Her ears flicked back once. I think she was a bit skeptical, but she gathered herself. As Malta threatened to pass us, I felt her powerful muscles bunch and then she stretched under me and we galloped. Encumbered by our double weight and weary from her day's work, she ran heavily. Malta gamely kept the pace, her presence pushing Myblack on. The Prince's horse was left behind. The wolf ran before us, and I fastened my eyes to him as to my final hope. It seemed he had somehow discarded his years; he ran like a yearling, bounding ahead of us.

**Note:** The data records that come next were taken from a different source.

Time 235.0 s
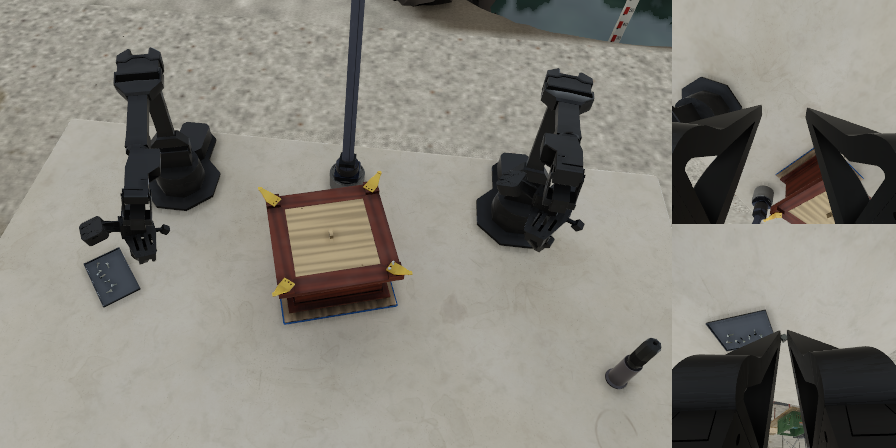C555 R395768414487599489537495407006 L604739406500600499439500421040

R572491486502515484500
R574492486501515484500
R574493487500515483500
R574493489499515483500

To our left, the horizon appeared as dawn began its timid creep toward day. I welcomed the light that made our footing surer even as I cursed how it would reveal us to our enemies. We pressed on, varying our pace as the morning grew stronger, trying to ration our mounts' endurance. The last two days had been hard on both horses. To run them to dropping would not help our situation.

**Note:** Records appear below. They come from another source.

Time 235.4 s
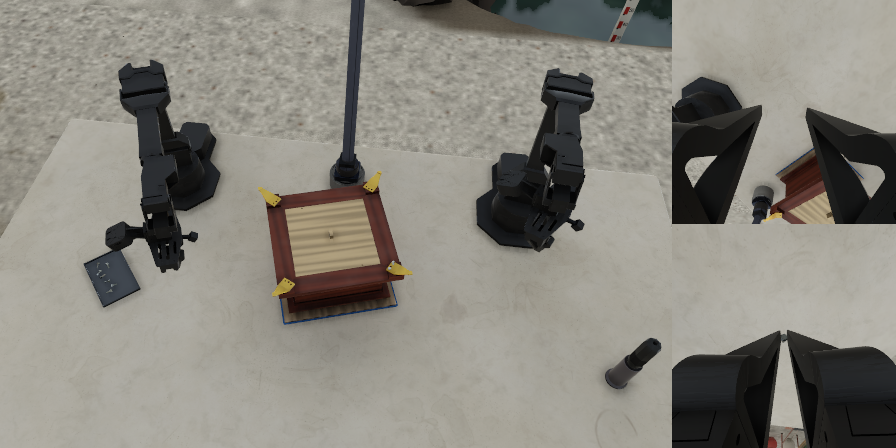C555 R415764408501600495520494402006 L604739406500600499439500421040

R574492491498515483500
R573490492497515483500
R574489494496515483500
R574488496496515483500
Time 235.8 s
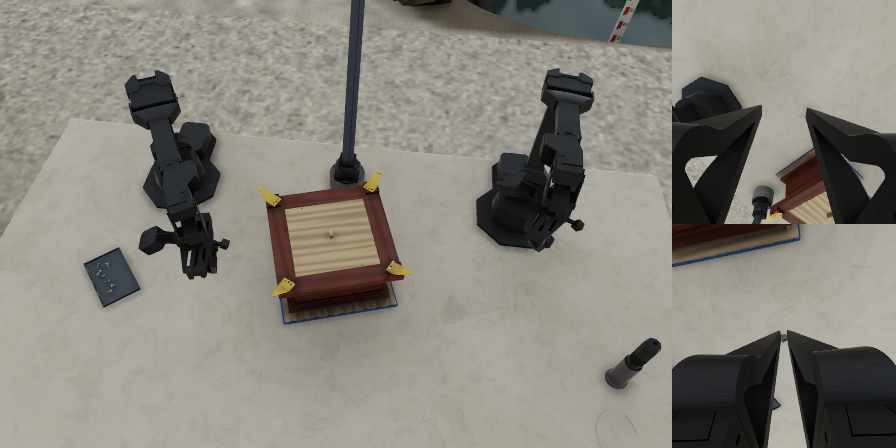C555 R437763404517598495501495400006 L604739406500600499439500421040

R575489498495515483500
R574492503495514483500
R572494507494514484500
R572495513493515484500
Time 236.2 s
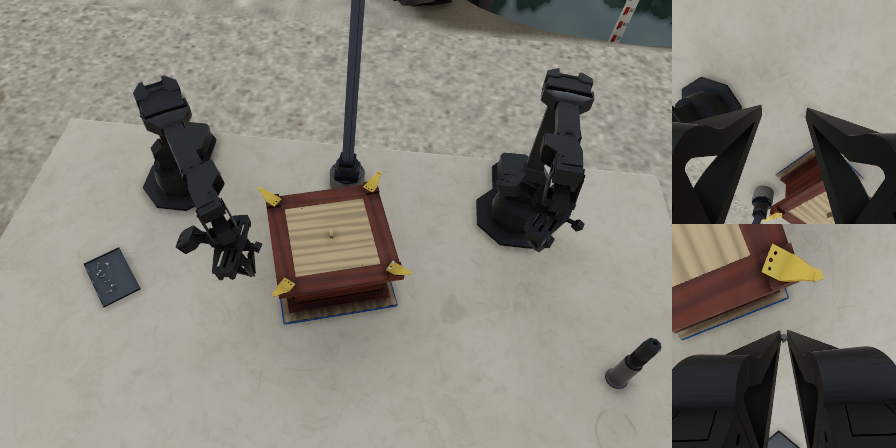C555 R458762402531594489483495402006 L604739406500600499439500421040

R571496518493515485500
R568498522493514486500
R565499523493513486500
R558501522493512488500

“When will it be safe to stop?” the Fool asked me during a period when we had slowed to let the horses breathe.
“When we reach Buckkeep Castle. Perhaps.” I did not add that the Prince would not be safe until I had turned back and killed the cat. We had only his body in our keeping. The Piebalds still had his soul.

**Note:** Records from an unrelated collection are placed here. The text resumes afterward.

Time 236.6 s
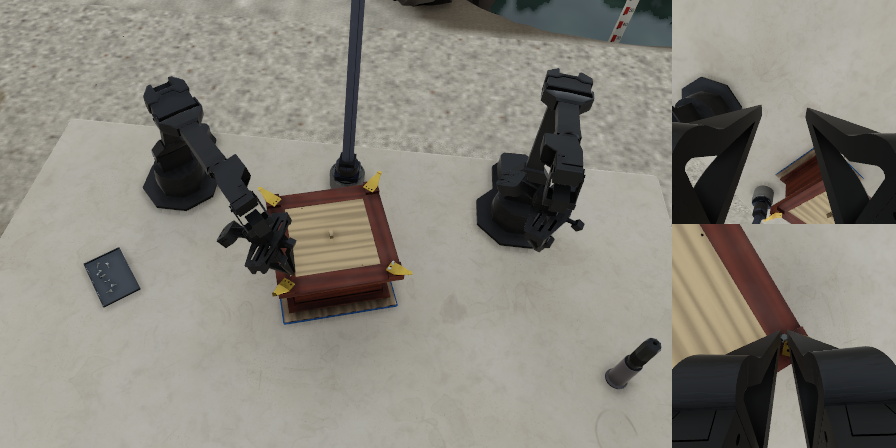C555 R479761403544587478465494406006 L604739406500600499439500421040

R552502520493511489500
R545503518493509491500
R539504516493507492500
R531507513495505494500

At midmorning, we passed the tree where their archer had ambushed us. It made me realize how much I was trusting the wolf to choose our path. He had decided this way was safe and I was following him unquestioningly.
Are we not pack? Of course you must follow your leader. The tease in his thought could not quite mask his weariness.
We were all tired; men, wolf, and horses. A sustained trot was the best I could wring from Myblack now. Dutiful was a lolling weight in my arms as we jolted along. The pain in my back and shoulders from supporting his weight vied with the dull throbbing in my head. The Fool still sat his horse well but made no attempt at conversation of any kind. He had offered once to take the Prince on Malta with him, but I had declined. It was not that I thought that he or his horse lacked the strength. I could not define exactly why I felt I must keep possession of Dutiful's body. I worried that he had been so long insensible. Somewhere, I knew his mind worked, that he saw with the cat's eyes, felt with the cat's body. Sooner or later, he would realize
The Prince stirred in my arms. I kept silent. It took him some little while to come back to himself. As he regained his senses, he twitched unpleasantly in my arms, reminding me of my own seizures. Then he sat up with a sudden hoarse gasp of breath. Breath after breath he took, as he turned his head wildly from side to side, trying to make sense of his situation. I heard him swallow. In a dry and cracked voice he asked, “Where are we?”
Useless to lie. Above us on the hill, Laurel's mysterious standing stones cast their shadows. He would surely recognize them. I didn't bother to answer him at all. Lord Golden rode closer to us.
“My Prince, are you well? You have been long unconscious.”